Glycine and uridine prevent D-galactosamine hepatotoxicity in the rat: Role of Kupffer cells

Abstract

Extrahepatic factors, such as increased gut permeability and bacteria from the gut, have been shown to play a role in D-galactosamine toxicity in rats. Because bacterial endotoxin activates Kupffer cells, the purpose of this study was to clarify the role of Kupffer cells in the mechanism of D- galactosamine hepatotoxicity in rats and determine whether uridine, a compound that rescues animals from D-galactosamine toxicity, affects Kupffer cells. Rats were fed control or glycine (5%) containing diets to prevent Kupffer cell activation or treated with gadolinium chloride (GdCl3, 20 mg/kg) to destroy Kupffer cells selectively before injection of D- galactosamine (500 mg/kg, intraperitoneally). D-galactosamine caused panlobular focal hepatocellular necrosis, polymorphonuclear cell infiltration, and increased serum transaminases significantly at 24 hours. Dietary glycine or pretreatment with GdCl3 prevented these effects. D- galactosamine caused a transient increase in circulating endotoxin that was maximal at 1 hour and was blunted significantly by dietary glycine. Additionally, antisera to tumor necrosis factor-α (TNF-α) prevented hepatotoxicity caused by D-galactosamine. Moreover, apoptosis in hepatocytes caused by D-galactosamine occurred before necrosis (6 hours) and was prevented by glycine, GdCl3, TNF-α antiserum, and uridine. Thus, it was hypothesized that TNF-α from Kupffer cells causes apoptosis after D- galactosamine administration in the rat. Indeed, increases in TNF-α messenger RNA (mRNA) were detected as early as 2.5 hours after D- galactosamine treatment.
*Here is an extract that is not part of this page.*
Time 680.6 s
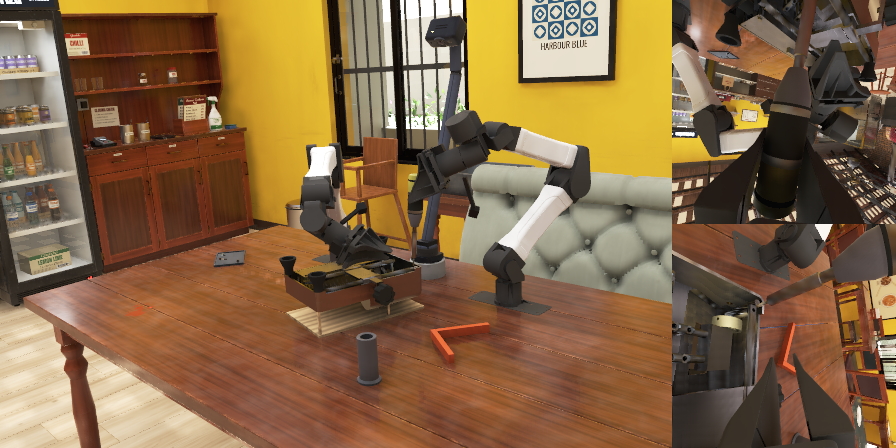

Previous work proposed that uridine blocks D- galactosamine toxicity by preventing inhibition of mRNA synthesis. In view of these results, the possibility that uridine might affect Kupffer cells was investigated. Uridine significantly blunted the increase in [Ca2+](i) and release of TNF-α caused by endotoxin in isolated Kupffer cells and prevented apoptosis caused by D-galactosamine treatment in vivo. These data support the hypothesis that uridine prevents D-galactosamine hepatotoxicity not only by rescuing the hepatocyte in the late phases of the injury but also preventing TNF-α release from Kupffer cells thereby blocking apoptosis that occurs early after D-galactosamine treatment. Taken together, these data strongly support the role of Kupffer cell activation by endotoxin early after D- galactosamine treatment as an important event in the mechanism of hepatotoxicity in the rat.